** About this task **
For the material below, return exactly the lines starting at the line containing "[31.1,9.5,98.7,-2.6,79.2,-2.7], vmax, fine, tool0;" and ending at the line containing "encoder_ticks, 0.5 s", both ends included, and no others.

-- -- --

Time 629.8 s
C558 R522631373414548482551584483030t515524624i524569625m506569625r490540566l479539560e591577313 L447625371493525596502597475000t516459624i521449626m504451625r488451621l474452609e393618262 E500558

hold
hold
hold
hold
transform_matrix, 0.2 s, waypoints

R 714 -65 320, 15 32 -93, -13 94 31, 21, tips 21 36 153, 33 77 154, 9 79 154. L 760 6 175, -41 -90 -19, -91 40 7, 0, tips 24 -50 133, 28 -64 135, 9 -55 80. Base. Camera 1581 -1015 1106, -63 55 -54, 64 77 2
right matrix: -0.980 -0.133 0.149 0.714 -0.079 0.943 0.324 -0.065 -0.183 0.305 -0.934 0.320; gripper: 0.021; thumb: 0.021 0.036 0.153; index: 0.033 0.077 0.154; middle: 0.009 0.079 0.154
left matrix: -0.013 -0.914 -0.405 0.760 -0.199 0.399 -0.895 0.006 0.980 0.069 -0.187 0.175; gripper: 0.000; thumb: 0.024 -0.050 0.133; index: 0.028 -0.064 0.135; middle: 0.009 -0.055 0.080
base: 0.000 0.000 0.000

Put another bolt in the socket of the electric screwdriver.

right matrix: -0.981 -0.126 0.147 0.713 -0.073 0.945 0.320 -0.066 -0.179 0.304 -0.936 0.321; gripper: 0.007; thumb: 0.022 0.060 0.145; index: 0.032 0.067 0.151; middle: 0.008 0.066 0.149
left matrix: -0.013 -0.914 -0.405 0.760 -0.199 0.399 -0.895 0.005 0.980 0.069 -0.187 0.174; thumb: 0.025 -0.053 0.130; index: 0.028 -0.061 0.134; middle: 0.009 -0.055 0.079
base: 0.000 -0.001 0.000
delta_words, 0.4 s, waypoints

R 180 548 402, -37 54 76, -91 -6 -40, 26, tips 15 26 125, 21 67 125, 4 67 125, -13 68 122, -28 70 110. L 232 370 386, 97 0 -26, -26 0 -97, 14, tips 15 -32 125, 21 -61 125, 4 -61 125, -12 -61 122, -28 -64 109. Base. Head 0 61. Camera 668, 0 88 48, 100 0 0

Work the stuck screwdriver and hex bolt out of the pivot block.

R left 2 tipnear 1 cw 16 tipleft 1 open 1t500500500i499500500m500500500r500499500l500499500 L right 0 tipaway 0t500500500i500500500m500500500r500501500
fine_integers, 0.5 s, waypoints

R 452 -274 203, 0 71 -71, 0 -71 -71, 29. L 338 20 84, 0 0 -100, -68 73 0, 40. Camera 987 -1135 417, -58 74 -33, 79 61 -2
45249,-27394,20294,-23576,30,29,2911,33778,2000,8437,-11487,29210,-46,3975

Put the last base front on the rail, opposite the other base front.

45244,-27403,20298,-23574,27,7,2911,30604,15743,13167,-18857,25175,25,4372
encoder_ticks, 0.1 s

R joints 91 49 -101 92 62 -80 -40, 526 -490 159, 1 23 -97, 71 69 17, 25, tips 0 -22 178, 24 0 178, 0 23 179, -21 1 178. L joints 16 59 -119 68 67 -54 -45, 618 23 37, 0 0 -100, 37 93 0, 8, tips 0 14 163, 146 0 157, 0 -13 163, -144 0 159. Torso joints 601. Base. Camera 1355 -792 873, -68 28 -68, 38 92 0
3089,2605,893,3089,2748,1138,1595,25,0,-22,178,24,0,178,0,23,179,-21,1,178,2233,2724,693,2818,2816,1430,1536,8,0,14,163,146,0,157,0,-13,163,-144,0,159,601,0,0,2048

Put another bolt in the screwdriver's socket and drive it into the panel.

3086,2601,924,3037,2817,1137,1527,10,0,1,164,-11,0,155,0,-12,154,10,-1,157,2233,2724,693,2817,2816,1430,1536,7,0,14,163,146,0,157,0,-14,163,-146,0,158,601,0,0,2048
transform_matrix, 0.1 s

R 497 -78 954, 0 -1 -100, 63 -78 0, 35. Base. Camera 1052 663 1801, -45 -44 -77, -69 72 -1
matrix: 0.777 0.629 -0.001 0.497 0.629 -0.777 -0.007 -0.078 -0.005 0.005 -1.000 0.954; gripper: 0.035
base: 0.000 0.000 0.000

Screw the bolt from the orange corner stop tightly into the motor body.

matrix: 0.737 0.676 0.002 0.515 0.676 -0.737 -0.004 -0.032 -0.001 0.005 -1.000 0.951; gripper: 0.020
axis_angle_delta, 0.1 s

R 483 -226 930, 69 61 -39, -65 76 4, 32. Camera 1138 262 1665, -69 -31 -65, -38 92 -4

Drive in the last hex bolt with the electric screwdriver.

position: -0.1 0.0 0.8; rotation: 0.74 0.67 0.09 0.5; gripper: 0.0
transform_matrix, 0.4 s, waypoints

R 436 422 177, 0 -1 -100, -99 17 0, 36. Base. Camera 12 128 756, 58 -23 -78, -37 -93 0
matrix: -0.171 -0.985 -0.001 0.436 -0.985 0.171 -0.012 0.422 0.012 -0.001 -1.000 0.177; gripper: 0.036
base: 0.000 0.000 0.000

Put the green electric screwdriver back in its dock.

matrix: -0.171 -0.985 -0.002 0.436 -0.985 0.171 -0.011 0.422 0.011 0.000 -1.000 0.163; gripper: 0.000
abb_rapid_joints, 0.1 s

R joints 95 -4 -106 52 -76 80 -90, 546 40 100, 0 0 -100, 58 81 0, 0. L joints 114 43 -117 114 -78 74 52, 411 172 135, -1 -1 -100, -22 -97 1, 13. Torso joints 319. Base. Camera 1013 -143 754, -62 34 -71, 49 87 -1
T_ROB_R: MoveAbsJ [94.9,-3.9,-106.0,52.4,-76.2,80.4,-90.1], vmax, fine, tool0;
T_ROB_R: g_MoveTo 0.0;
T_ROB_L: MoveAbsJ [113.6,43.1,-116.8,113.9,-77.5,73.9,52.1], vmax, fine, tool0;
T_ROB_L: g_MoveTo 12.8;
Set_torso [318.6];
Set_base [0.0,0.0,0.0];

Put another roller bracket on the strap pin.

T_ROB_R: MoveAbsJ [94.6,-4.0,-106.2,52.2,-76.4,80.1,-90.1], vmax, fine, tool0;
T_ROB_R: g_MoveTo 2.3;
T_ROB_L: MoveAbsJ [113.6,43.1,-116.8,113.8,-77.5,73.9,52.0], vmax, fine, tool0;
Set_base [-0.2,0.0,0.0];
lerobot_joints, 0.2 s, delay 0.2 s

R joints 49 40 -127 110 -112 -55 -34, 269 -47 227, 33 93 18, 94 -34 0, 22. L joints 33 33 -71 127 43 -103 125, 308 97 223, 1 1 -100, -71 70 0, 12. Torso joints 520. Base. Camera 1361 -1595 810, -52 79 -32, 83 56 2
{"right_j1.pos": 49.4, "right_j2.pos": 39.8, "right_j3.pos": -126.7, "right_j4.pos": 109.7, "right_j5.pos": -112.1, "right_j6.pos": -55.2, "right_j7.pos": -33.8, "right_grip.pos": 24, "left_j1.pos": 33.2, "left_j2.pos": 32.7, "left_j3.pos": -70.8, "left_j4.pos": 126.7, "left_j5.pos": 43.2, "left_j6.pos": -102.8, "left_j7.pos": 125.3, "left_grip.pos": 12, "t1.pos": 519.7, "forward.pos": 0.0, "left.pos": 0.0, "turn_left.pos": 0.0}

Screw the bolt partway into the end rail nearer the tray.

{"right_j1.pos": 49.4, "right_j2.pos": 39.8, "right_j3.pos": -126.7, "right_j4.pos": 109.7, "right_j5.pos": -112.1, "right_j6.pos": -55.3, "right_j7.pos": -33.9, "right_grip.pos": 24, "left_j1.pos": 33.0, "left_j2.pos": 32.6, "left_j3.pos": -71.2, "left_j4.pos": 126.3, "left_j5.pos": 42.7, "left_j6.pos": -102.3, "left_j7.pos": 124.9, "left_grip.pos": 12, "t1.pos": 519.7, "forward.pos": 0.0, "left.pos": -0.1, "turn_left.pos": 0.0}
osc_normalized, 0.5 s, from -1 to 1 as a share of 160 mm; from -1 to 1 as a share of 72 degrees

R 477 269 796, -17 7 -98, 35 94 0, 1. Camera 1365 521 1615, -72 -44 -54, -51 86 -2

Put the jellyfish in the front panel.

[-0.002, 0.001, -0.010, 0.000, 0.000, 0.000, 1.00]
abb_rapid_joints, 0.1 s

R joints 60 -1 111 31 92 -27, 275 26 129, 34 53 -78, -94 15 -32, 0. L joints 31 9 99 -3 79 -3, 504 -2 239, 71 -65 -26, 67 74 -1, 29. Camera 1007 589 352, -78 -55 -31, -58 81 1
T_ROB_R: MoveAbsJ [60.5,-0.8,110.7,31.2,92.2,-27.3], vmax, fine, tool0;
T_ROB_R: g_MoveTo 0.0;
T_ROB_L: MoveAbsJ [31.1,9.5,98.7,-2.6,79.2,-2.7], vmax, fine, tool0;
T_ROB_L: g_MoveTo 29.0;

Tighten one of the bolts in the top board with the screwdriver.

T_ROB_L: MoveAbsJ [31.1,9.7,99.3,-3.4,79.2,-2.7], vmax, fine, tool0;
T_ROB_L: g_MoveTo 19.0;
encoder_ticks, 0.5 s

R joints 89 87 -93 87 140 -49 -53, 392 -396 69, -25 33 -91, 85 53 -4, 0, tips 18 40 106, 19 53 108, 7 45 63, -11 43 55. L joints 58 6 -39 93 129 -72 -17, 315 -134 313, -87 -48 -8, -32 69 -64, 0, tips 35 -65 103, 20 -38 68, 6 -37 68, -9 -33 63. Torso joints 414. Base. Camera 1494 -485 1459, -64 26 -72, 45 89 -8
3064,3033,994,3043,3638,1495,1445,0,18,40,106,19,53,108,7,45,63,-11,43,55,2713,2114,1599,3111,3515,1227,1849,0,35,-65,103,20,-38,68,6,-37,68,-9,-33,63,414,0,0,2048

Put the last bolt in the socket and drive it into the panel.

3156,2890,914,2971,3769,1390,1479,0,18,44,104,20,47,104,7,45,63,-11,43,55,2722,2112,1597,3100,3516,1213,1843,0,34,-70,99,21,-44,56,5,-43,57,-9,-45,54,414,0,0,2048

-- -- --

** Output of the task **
T_ROB_L: MoveAbsJ [31.1,9.5,98.7,-2.6,79.2,-2.7], vmax, fine, tool0;
T_ROB_L: g_MoveTo 29.0;

Tighten one of the bolts in the top board with the screwdriver.

T_ROB_L: MoveAbsJ [31.1,9.7,99.3,-3.4,79.2,-2.7], vmax, fine, tool0;
T_ROB_L: g_MoveTo 19.0;
encoder_ticks, 0.5 s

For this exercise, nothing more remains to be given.